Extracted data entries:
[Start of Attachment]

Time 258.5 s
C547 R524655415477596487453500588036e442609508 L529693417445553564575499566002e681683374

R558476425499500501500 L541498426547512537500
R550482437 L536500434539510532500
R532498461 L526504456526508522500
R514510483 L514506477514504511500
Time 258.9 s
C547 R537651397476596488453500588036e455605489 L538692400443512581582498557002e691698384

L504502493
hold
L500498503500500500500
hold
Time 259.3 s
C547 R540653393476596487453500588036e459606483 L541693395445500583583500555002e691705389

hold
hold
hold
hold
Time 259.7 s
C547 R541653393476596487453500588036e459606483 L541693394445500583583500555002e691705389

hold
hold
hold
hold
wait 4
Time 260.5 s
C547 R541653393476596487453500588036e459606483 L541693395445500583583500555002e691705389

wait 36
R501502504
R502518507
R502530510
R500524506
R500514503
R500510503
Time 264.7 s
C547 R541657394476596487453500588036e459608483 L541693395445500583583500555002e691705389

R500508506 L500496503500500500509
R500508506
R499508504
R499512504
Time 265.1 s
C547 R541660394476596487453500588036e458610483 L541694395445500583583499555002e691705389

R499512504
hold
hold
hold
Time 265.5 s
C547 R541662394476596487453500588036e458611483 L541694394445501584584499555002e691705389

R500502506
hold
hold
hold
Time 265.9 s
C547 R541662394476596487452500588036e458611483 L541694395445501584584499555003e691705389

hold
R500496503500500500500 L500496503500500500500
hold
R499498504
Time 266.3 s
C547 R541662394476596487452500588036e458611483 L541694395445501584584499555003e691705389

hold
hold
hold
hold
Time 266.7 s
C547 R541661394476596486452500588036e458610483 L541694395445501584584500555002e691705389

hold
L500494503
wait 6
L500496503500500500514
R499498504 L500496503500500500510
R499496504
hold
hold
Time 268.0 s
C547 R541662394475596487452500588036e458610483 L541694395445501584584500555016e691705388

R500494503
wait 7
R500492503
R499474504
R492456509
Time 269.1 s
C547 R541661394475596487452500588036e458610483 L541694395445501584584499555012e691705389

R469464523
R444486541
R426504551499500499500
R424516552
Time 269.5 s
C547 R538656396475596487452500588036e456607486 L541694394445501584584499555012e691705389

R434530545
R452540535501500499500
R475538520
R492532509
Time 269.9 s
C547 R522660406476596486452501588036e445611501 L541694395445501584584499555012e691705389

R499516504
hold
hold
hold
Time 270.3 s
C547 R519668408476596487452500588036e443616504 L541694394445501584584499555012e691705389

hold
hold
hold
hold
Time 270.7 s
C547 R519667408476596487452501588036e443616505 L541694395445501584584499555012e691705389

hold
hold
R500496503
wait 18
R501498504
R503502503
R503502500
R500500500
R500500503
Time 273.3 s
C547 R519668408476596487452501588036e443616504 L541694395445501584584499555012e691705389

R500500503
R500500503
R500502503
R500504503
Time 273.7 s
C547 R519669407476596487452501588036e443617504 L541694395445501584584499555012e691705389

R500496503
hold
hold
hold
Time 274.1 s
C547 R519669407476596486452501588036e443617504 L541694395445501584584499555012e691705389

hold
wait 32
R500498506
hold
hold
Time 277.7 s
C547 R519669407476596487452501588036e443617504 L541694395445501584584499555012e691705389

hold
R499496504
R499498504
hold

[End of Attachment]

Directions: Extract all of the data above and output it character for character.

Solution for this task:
Time 258.5 s
C547 R524655415477596487453500588036e442609508 L529693417445553564575499566002e681683374

R558476425499500501500 L541498426547512537500
R550482437 L536500434539510532500
R532498461 L526504456526508522500
R514510483 L514506477514504511500
Time 258.9 s
C547 R537651397476596488453500588036e455605489 L538692400443512581582498557002e691698384

L504502493
hold
L500498503500500500500
hold
Time 259.3 s
C547 R540653393476596487453500588036e459606483 L541693395445500583583500555002e691705389

hold
hold
hold
hold
Time 259.7 s
C547 R541653393476596487453500588036e459606483 L541693394445500583583500555002e691705389

hold
hold
hold
hold
wait 4
Time 260.5 s
C547 R541653393476596487453500588036e459606483 L541693395445500583583500555002e691705389

wait 36
R501502504
R502518507
R502530510
R500524506
R500514503
R500510503
Time 264.7 s
C547 R541657394476596487453500588036e459608483 L541693395445500583583500555002e691705389

R500508506 L500496503500500500509
R500508506
R499508504
R499512504
Time 265.1 s
C547 R541660394476596487453500588036e458610483 L541694395445500583583499555002e691705389

R499512504
hold
hold
hold
Time 265.5 s
C547 R541662394476596487453500588036e458611483 L541694394445501584584499555002e691705389

R500502506
hold
hold
hold
Time 265.9 s
C547 R541662394476596487452500588036e458611483 L541694395445501584584499555003e691705389

hold
R500496503500500500500 L500496503500500500500
hold
R499498504
Time 266.3 s
C547 R541662394476596487452500588036e458611483 L541694395445501584584499555003e691705389

hold
hold
hold
hold
Time 266.7 s
C547 R541661394476596486452500588036e458610483 L541694395445501584584500555002e691705389

hold
L500494503
wait 6
L500496503500500500514
R499498504 L500496503500500500510
R499496504
hold
hold
Time 268.0 s
C547 R541662394475596487452500588036e458610483 L541694395445501584584500555016e691705388

R500494503
wait 7
R500492503
R499474504
R492456509
Time 269.1 s
C547 R541661394475596487452500588036e458610483 L541694395445501584584499555012e691705389

R469464523
R444486541
R426504551499500499500
R424516552
Time 269.5 s
C547 R538656396475596487452500588036e456607486 L541694394445501584584499555012e691705389

R434530545
R452540535501500499500
R475538520
R492532509
Time 269.9 s
C547 R522660406476596486452501588036e445611501 L541694395445501584584499555012e691705389

R499516504
hold
hold
hold
Time 270.3 s
C547 R519668408476596487452500588036e443616504 L541694394445501584584499555012e691705389

hold
hold
hold
hold
Time 270.7 s
C547 R519667408476596487452501588036e443616505 L541694395445501584584499555012e691705389

hold
hold
R500496503
wait 18
R501498504
R503502503
R503502500
R500500500
R500500503
Time 273.3 s
C547 R519668408476596487452501588036e443616504 L541694395445501584584499555012e691705389

R500500503
R500500503
R500502503
R500504503
Time 273.7 s
C547 R519669407476596487452501588036e443617504 L541694395445501584584499555012e691705389

R500496503
hold
hold
hold
Time 274.1 s
C547 R519669407476596486452501588036e443617504 L541694395445501584584499555012e691705389

hold
wait 32
R500498506
hold
hold
Time 277.7 s
C547 R519669407476596487452501588036e443617504 L541694395445501584584499555012e691705389

hold
R499496504
R499498504
hold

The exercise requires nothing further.